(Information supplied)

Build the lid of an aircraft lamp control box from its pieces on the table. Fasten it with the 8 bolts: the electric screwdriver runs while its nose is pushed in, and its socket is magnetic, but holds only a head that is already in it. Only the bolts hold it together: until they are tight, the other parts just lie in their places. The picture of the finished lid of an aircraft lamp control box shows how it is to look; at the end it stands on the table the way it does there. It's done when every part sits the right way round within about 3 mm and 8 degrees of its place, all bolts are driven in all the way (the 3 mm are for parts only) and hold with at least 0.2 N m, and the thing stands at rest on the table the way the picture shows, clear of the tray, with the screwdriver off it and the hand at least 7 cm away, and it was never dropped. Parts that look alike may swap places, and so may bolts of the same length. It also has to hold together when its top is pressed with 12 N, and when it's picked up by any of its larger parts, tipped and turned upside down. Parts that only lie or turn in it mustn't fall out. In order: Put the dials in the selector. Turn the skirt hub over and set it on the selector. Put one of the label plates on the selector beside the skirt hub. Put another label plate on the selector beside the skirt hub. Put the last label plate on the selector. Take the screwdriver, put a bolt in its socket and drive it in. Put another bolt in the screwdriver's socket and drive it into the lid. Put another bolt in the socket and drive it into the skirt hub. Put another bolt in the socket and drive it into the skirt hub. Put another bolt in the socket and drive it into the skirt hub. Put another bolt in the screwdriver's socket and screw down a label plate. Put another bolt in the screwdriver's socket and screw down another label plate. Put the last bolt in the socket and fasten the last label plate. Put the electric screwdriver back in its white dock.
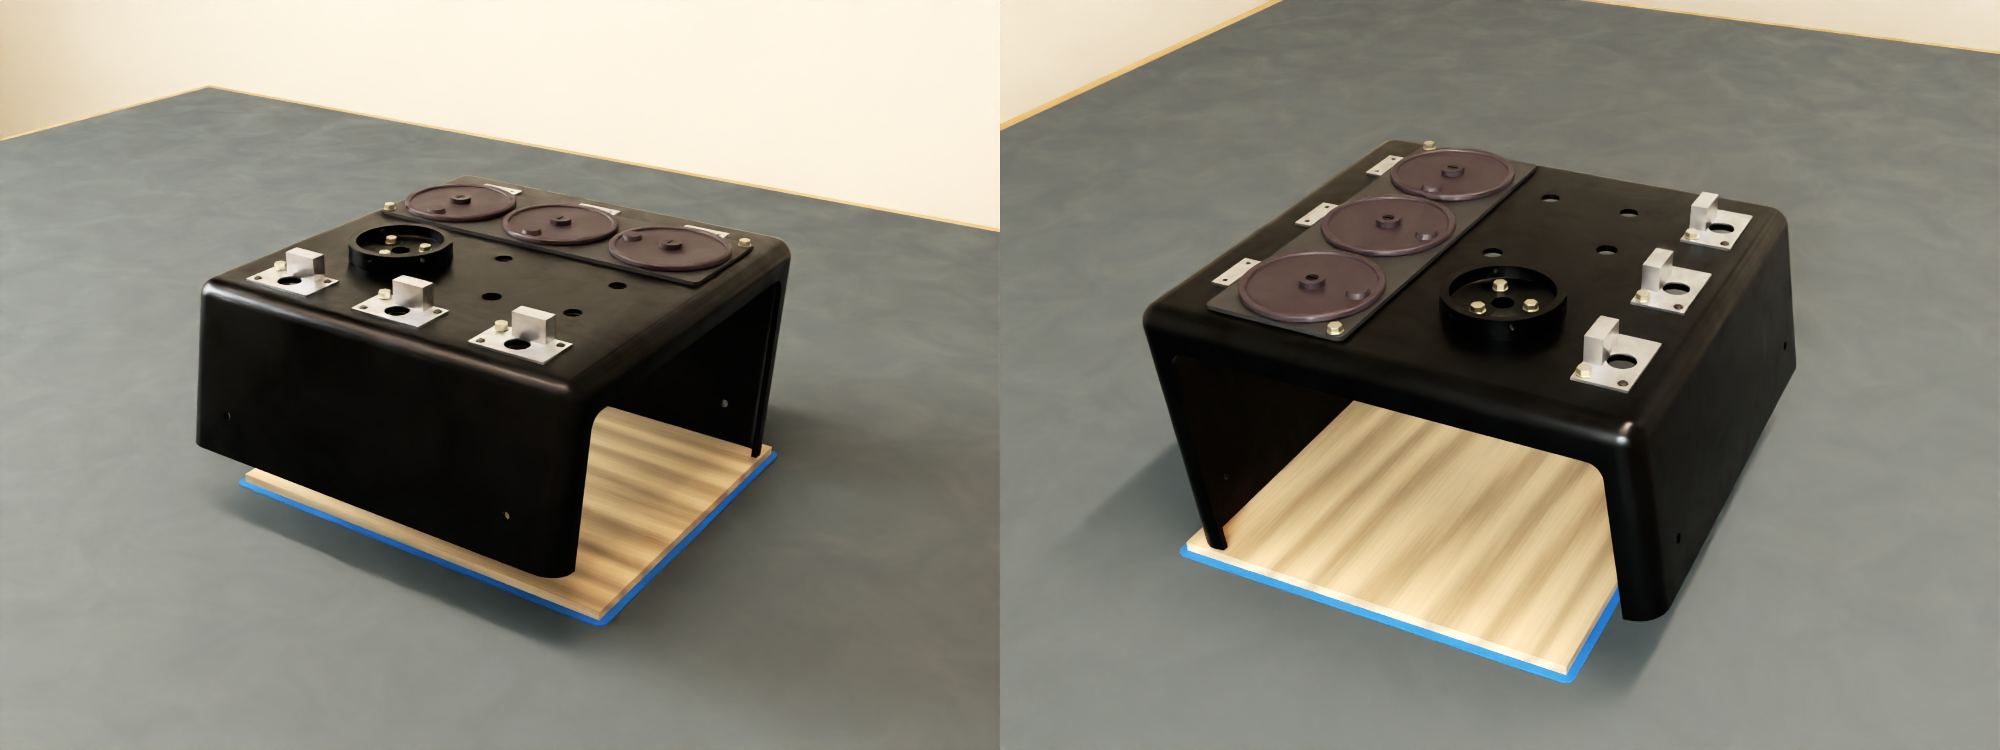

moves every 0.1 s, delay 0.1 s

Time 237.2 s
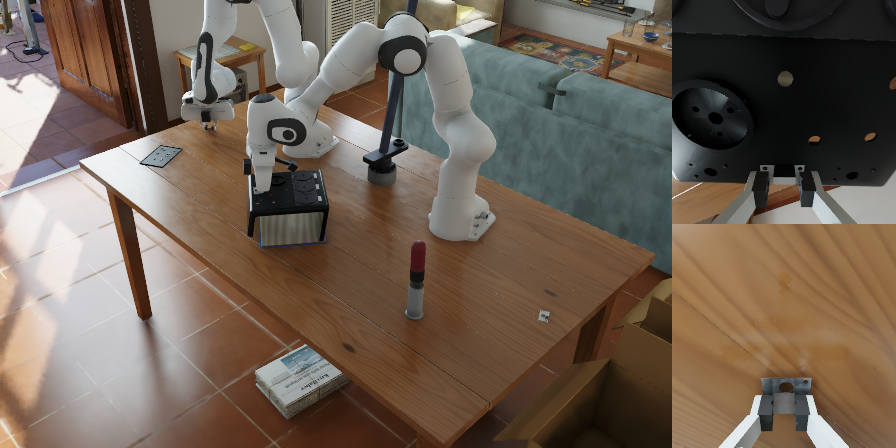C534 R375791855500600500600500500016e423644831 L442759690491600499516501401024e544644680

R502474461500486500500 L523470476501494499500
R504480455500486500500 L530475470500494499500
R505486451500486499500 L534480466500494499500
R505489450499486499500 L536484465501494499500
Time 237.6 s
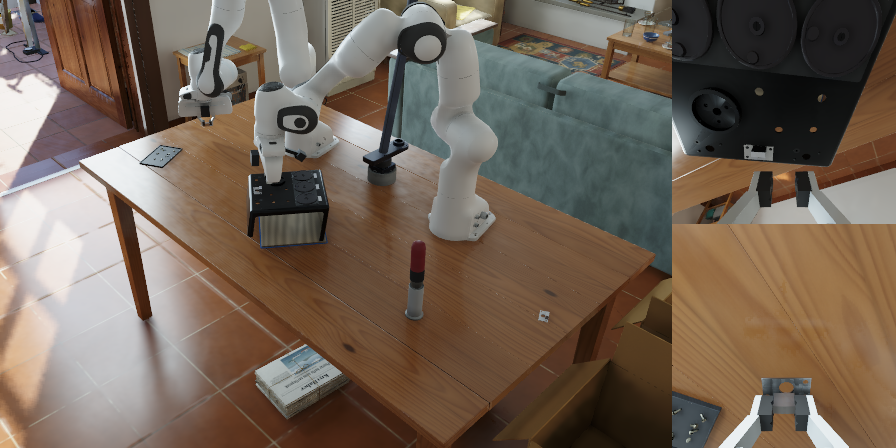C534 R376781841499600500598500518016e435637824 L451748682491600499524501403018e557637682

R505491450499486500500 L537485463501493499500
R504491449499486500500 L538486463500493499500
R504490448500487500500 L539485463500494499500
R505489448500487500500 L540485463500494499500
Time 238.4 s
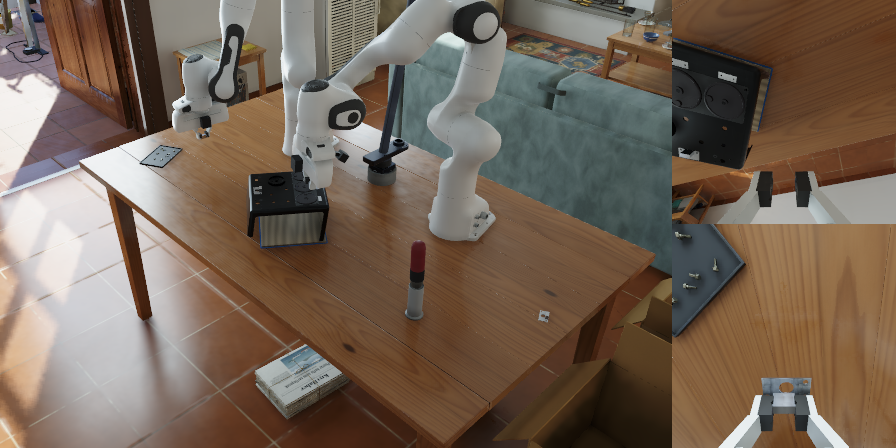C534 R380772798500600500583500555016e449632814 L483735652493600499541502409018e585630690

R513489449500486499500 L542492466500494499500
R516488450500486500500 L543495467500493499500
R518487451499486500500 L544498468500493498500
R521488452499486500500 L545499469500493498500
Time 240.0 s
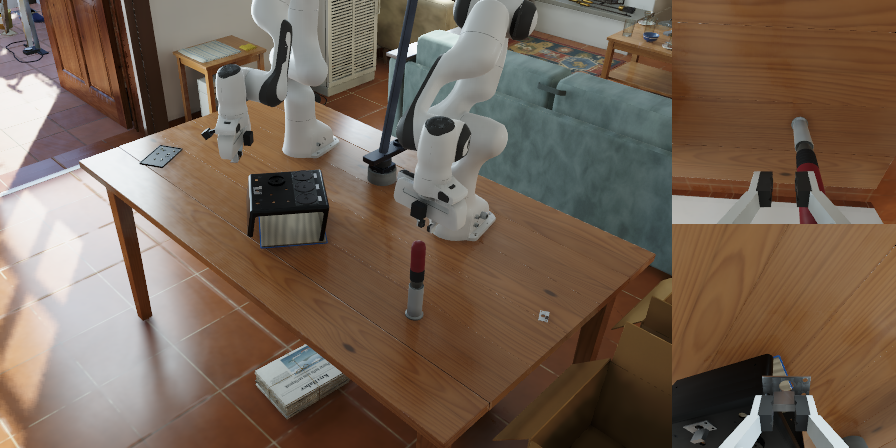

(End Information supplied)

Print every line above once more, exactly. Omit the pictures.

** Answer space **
Build the lid of an aircraft lamp control box from its pieces on the table. Fasten it with the 8 bolts: the electric screwdriver runs while its nose is pushed in, and its socket is magnetic, but holds only a head that is already in it. Only the bolts hold it together: until they are tight, the other parts just lie in their places. The picture of the finished lid of an aircraft lamp control box shows how it is to look; at the end it stands on the table the way it does there. It's done when every part sits the right way round within about 3 mm and 8 degrees of its place, all bolts are driven in all the way (the 3 mm are for parts only) and hold with at least 0.2 N m, and the thing stands at rest on the table the way the picture shows, clear of the tray, with the screwdriver off it and the hand at least 7 cm away, and it was never dropped. Parts that look alike may swap places, and so may bolts of the same length. It also has to hold together when its top is pressed with 12 N, and when it's picked up by any of its larger parts, tipped and turned upside down. Parts that only lie or turn in it mustn't fall out. In order: Put the dials in the selector. Turn the skirt hub over and set it on the selector. Put one of the label plates on the selector beside the skirt hub. Put another label plate on the selector beside the skirt hub. Put the last label plate on the selector. Take the screwdriver, put a bolt in its socket and drive it in. Put another bolt in the screwdriver's socket and drive it into the lid. Put another bolt in the socket and drive it into the skirt hub. Put another bolt in the socket and drive it into the skirt hub. Put another bolt in the socket and drive it into the skirt hub. Put another bolt in the screwdriver's socket and screw down a label plate. Put another bolt in the screwdriver's socket and screw down another label plate. Put the last bolt in the socket and fasten the last label plate. Put the electric screwdriver back in its white dock.

moves every 0.1 s, delay 0.1 s

Time 237.2 s
C534 R375791855500600500600500500016e423644831 L442759690491600499516501401024e544644680

R502474461500486500500 L523470476501494499500
R504480455500486500500 L530475470500494499500
R505486451500486499500 L534480466500494499500
R505489450499486499500 L536484465501494499500
Time 237.6 s
C534 R376781841499600500598500518016e435637824 L451748682491600499524501403018e557637682

R505491450499486500500 L537485463501493499500
R504491449499486500500 L538486463500493499500
R504490448500487500500 L539485463500494499500
R505489448500487500500 L540485463500494499500
Time 238.4 s
C534 R380772798500600500583500555016e449632814 L483735652493600499541502409018e585630690

R513489449500486499500 L542492466500494499500
R516488450500486500500 L543495467500493499500
R518487451499486500500 L544498468500493498500
R521488452499486500500 L545499469500493498500
Time 240.0 s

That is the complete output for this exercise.